Thursday, January 3, 2008
Reading List: The Dangerous Book for Dogs
- Rex and Sparky [Garden, Joe et al.]. The Dangerous Book for Dogs. New York: Villard, 2007. ISBN 978-0-345-50370-1.
- The Dangerous Book for Boys is all well and good, but what about a boy's inseparable companion in adventures great and small? This book comes to the rescue, with essential tips for the pooch who wants to experience their canine inheritance to the fullest. Packed cover to cover with practical advice on begging, swimming, picking a pill out of a ball of peanut butter, and treeing a raccoon; stories of heroic and resourceful dogs in history, from Mikmik the sabre-toothed sled dog who led the first humans to North America across the Bering Strait land bridge, to Pepper, the celebrated two-year-old Corgi who with her wits, snout, and stubby legs singlehandedly thwarted a vile conspiracy between the Sun and a rogue toaster to interfere with her nap; tips on dealing with tribulations of life such as cats, squirrels, baths, and dinner parties; and formal rules for timeless games such as “Fetch”. Given the proclivities of the species, there is a great deal more about poop here than in the books for boys and girls. I must take exception to the remarks on canine auditory performance on p. 105; dogs have superb hearing and perceive sounds well above the frequency range to which humans respond, but I've yet to meet the pooch able to hear “50,000 kHz”. Silent dog whistles notwithstanding, even the sharpest-eared cur doesn't pick up the six metre band! Dogs who master the skills taught here will want to download the merit badges from the book's Web site and display them proudly on their collars. Dog owners (or, for those living in the moonbat caves of western North America, “guardians”) who find their pet doesn't get as much out of this book as they'd hoped may wish to consult my forthcoming monograph Why Rover Can't Read.
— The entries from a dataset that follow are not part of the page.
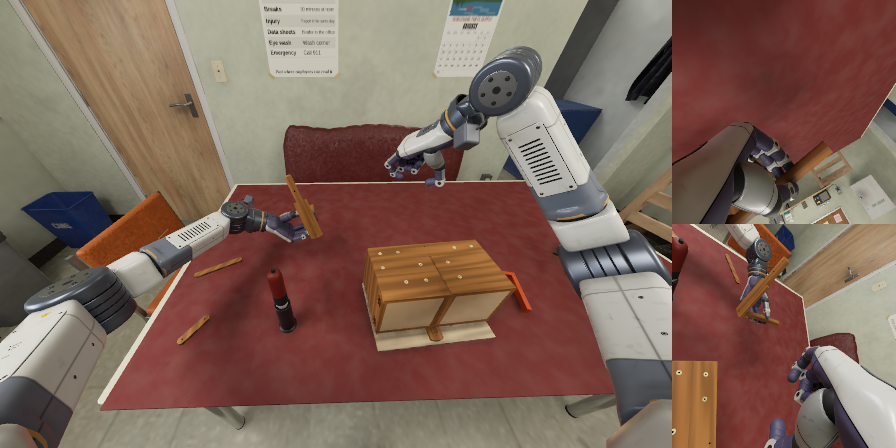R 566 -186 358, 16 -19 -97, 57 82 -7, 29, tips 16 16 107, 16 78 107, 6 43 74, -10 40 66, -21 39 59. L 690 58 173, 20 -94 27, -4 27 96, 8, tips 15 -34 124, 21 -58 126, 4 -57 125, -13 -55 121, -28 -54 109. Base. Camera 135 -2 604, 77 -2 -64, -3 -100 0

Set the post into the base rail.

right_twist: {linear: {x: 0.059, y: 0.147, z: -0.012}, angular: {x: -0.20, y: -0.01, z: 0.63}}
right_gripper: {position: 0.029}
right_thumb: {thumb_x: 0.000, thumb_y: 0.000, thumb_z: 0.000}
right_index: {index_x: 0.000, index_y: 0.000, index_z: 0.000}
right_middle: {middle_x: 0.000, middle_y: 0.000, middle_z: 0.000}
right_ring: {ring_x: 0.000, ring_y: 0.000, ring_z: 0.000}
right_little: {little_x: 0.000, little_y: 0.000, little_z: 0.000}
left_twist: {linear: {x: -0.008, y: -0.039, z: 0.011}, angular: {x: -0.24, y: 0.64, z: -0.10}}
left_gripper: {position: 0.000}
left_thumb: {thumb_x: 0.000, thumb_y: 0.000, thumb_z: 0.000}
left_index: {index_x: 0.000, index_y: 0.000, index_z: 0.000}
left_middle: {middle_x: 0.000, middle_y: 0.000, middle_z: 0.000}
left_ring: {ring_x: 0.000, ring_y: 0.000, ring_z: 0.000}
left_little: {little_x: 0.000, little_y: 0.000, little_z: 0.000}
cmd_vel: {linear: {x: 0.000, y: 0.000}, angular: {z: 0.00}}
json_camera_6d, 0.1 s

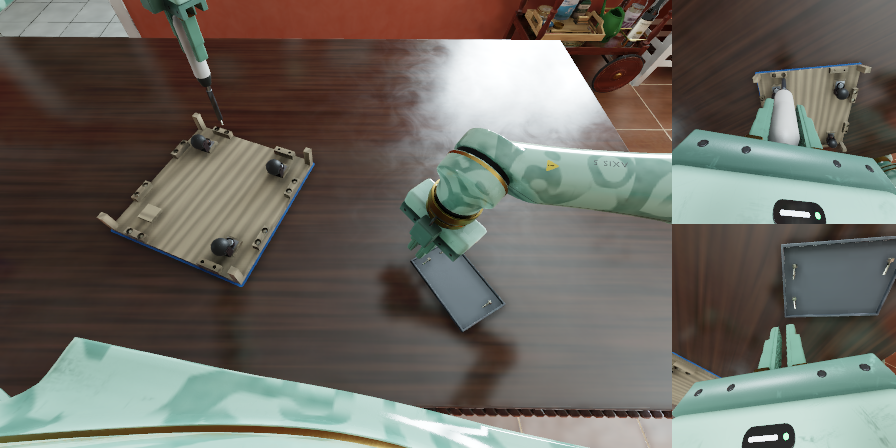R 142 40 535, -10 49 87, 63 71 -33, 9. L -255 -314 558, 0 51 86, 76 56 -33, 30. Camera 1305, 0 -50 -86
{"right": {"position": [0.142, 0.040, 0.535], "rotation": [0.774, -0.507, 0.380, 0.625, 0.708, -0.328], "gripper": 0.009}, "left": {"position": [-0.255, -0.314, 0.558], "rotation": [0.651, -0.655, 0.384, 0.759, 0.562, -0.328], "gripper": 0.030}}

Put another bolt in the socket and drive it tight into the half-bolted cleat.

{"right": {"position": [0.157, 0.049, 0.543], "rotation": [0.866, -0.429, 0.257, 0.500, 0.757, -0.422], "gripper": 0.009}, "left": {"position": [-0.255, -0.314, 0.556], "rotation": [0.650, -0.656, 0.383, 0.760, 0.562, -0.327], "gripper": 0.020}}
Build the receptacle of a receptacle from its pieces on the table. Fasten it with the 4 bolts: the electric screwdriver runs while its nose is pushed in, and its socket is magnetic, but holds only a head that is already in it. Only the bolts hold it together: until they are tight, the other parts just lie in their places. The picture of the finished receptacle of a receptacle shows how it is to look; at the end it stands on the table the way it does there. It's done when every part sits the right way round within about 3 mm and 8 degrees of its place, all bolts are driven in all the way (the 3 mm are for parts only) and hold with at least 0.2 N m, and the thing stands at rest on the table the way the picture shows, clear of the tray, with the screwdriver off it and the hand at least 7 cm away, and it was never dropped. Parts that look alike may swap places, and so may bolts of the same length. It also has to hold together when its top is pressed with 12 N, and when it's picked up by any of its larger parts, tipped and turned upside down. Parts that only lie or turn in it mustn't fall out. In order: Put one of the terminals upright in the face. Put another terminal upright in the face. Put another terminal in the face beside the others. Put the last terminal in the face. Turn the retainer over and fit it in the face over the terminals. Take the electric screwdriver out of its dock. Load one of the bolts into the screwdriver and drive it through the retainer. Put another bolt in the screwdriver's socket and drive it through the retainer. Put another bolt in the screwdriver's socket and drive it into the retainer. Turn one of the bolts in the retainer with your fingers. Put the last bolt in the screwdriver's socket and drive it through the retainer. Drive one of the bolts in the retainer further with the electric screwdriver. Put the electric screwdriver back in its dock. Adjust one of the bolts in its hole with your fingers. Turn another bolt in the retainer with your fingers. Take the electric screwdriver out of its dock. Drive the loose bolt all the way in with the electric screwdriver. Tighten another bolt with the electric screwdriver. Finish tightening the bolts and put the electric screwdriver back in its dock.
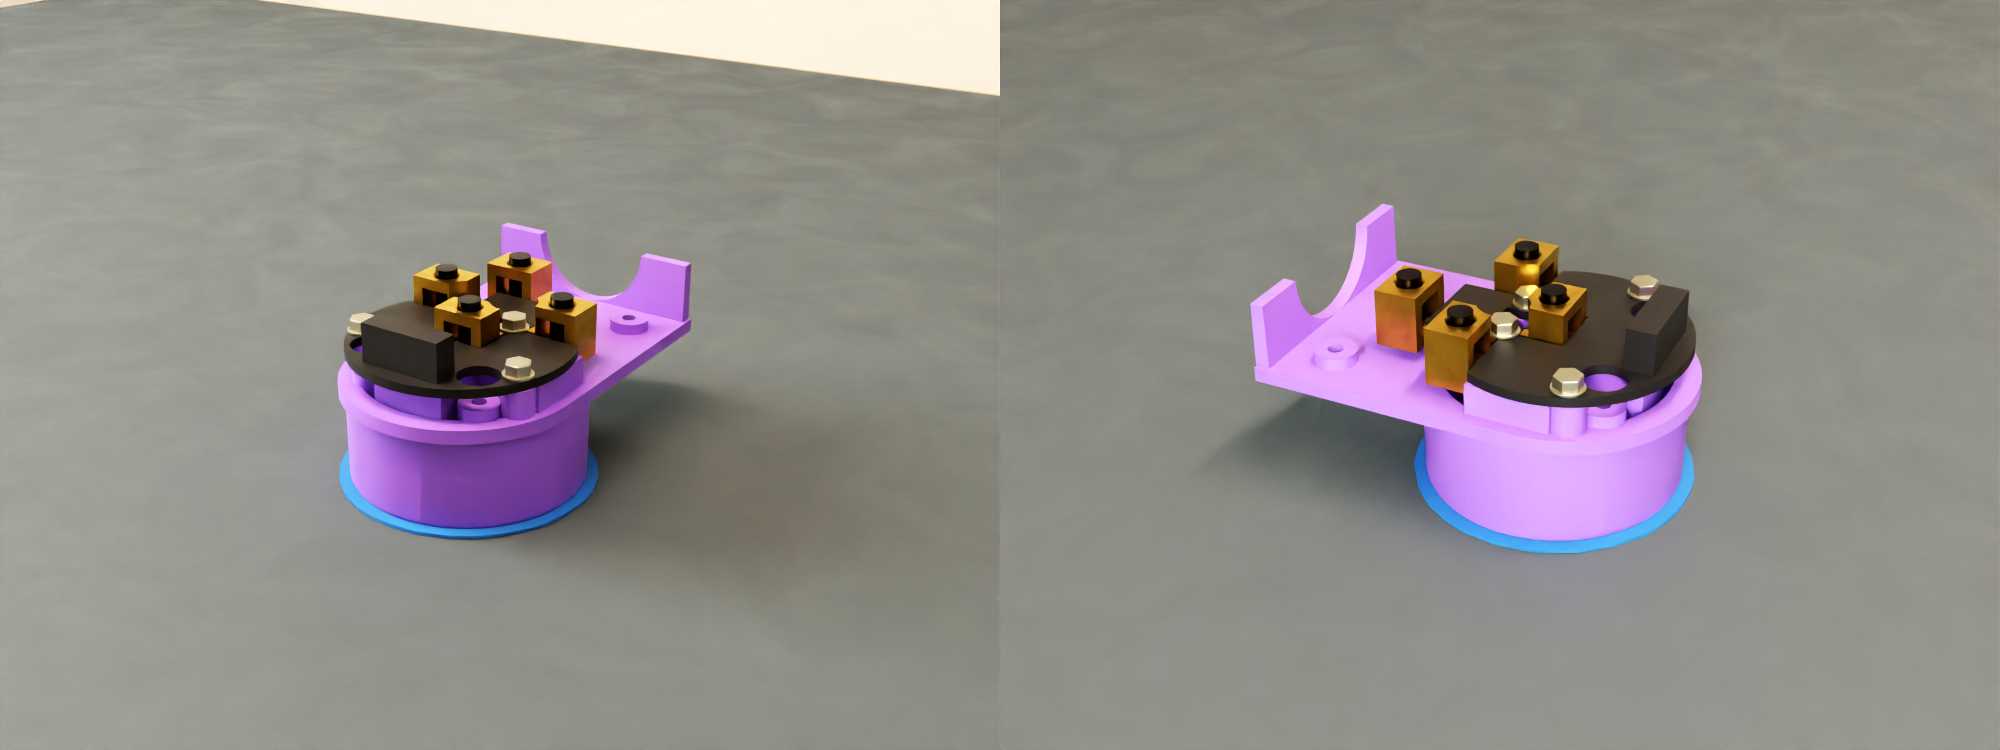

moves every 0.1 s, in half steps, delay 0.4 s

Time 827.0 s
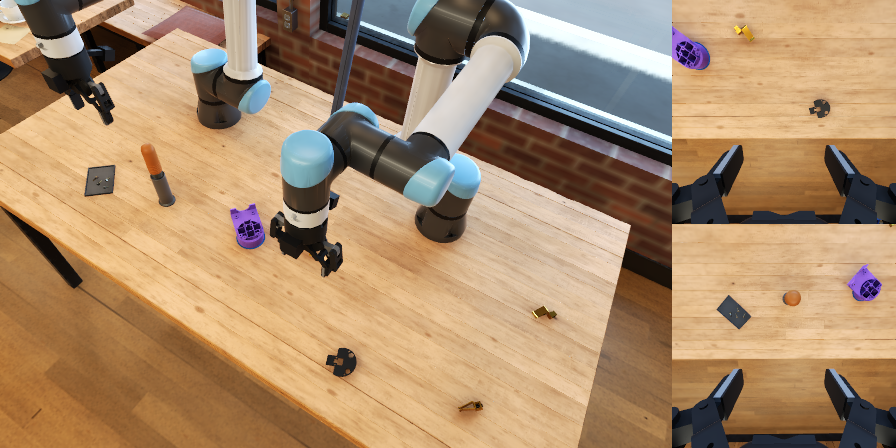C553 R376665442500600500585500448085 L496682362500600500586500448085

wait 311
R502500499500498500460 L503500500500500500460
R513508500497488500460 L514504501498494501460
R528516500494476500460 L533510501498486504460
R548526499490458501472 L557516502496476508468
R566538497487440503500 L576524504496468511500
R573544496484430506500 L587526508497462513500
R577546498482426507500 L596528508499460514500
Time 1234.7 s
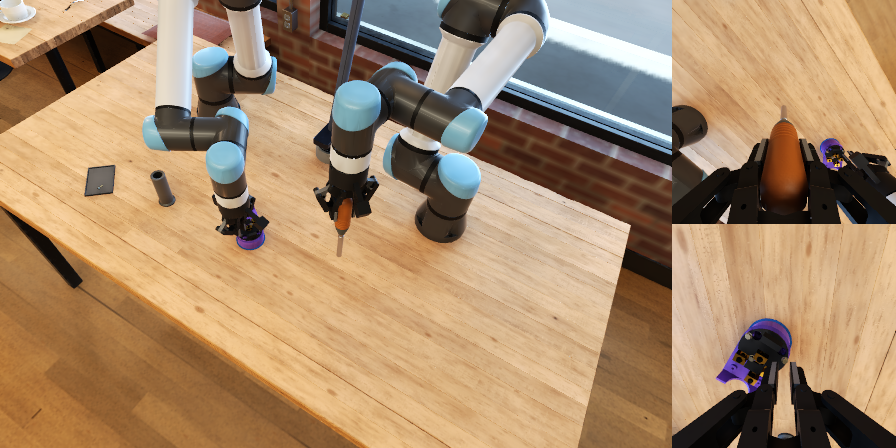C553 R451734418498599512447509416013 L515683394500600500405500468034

Wednesday, January 2, 2008
Reading List Content Management System UpdatedThe home-brew Perl content management system I use to maintain the Reading List Web tree has been revised and all documents it generates updated accordingly. If you're using this program to manage your own reading list, you may wish to download and install the new release. Principal changes are:
- Author and topic names which contain ISO 8859-1 accented characters are now sorted as if the characters were not accented.
- External documents may link to the frame-based reading list document and specify which page should be displayed in the main window by appending a “query” to the URL. Typical queries are:
- Links generated by the <Amazon> macro have been updated to conform to Amazon's latest template for associate links.
- The <Amspec> macro has been superseded by a new <Amspecial> macro which allows general references to lists, series, search results, and other queries on Amazon, with the associate ID appended automatically in the correct form for the generated URL.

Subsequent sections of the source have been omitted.